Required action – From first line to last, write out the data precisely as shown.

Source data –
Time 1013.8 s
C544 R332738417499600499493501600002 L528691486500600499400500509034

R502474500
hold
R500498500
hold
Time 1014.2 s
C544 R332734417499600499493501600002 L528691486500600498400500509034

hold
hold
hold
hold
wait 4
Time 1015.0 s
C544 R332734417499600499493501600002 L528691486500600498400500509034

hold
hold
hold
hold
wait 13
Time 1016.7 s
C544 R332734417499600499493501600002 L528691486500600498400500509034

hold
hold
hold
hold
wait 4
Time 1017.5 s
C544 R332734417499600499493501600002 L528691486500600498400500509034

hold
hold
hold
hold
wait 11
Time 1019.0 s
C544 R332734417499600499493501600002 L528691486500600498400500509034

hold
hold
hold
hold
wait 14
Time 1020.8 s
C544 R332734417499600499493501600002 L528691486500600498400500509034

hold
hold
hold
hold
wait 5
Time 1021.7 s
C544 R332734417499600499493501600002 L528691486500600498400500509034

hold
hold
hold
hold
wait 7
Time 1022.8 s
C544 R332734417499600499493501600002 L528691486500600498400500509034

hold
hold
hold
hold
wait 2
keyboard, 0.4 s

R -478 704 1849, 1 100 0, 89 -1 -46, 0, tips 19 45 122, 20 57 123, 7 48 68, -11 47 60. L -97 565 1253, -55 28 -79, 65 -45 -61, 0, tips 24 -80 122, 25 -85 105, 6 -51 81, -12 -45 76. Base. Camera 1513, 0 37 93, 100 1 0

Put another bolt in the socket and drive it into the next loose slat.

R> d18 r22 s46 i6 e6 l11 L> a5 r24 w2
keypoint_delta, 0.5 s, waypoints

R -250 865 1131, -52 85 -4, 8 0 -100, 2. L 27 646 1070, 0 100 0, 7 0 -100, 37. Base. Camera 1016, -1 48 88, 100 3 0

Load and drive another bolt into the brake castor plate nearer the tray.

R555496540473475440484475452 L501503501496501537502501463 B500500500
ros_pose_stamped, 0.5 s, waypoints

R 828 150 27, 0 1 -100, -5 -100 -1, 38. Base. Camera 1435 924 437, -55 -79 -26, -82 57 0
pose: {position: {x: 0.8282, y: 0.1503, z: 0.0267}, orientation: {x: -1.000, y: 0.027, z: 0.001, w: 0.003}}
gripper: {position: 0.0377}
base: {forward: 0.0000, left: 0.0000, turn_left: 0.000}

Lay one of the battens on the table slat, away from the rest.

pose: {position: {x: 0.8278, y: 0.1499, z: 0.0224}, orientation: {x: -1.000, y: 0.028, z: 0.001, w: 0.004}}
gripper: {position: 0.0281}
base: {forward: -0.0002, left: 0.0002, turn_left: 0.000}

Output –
Time 1013.8 s
C544 R332738417499600499493501600002 L528691486500600499400500509034

R502474500
hold
R500498500
hold
Time 1014.2 s
C544 R332734417499600499493501600002 L528691486500600498400500509034

hold
hold
hold
hold
wait 4
Time 1015.0 s
C544 R332734417499600499493501600002 L528691486500600498400500509034

hold
hold
hold
hold
wait 13
Time 1016.7 s
C544 R332734417499600499493501600002 L528691486500600498400500509034

hold
hold
hold
hold
wait 4
Time 1017.5 s
C544 R332734417499600499493501600002 L528691486500600498400500509034

hold
hold
hold
hold
wait 11
Time 1019.0 s
C544 R332734417499600499493501600002 L528691486500600498400500509034

hold
hold
hold
hold
wait 14
Time 1020.8 s
C544 R332734417499600499493501600002 L528691486500600498400500509034

hold
hold
hold
hold
wait 5
Time 1021.7 s
C544 R332734417499600499493501600002 L528691486500600498400500509034

hold
hold
hold
hold
wait 7
Time 1022.8 s
C544 R332734417499600499493501600002 L528691486500600498400500509034

hold
hold
hold
hold
wait 2
keyboard, 0.4 s

R -478 704 1849, 1 100 0, 89 -1 -46, 0, tips 19 45 122, 20 57 123, 7 48 68, -11 47 60. L -97 565 1253, -55 28 -79, 65 -45 -61, 0, tips 24 -80 122, 25 -85 105, 6 -51 81, -12 -45 76. Base. Camera 1513, 0 37 93, 100 1 0

Put another bolt in the socket and drive it into the next loose slat.

R> d18 r22 s46 i6 e6 l11 L> a5 r24 w2
keypoint_delta, 0.5 s, waypoints

R -250 865 1131, -52 85 -4, 8 0 -100, 2. L 27 646 1070, 0 100 0, 7 0 -100, 37. Base. Camera 1016, -1 48 88, 100 3 0

Load and drive another bolt into the brake castor plate nearer the tray.

R555496540473475440484475452 L501503501496501537502501463 B500500500
ros_pose_stamped, 0.5 s, waypoints

R 828 150 27, 0 1 -100, -5 -100 -1, 38. Base. Camera 1435 924 437, -55 -79 -26, -82 57 0
pose: {position: {x: 0.8282, y: 0.1503, z: 0.0267}, orientation: {x: -1.000, y: 0.027, z: 0.001, w: 0.003}}
gripper: {position: 0.0377}
base: {forward: 0.0000, left: 0.0000, turn_left: 0.000}

Lay one of the battens on the table slat, away from the rest.

pose: {position: {x: 0.8278, y: 0.1499, z: 0.0224}, orientation: {x: -1.000, y: 0.028, z: 0.001, w: 0.004}}
gripper: {position: 0.0281}
base: {forward: -0.0002, left: 0.0002, turn_left: 0.000}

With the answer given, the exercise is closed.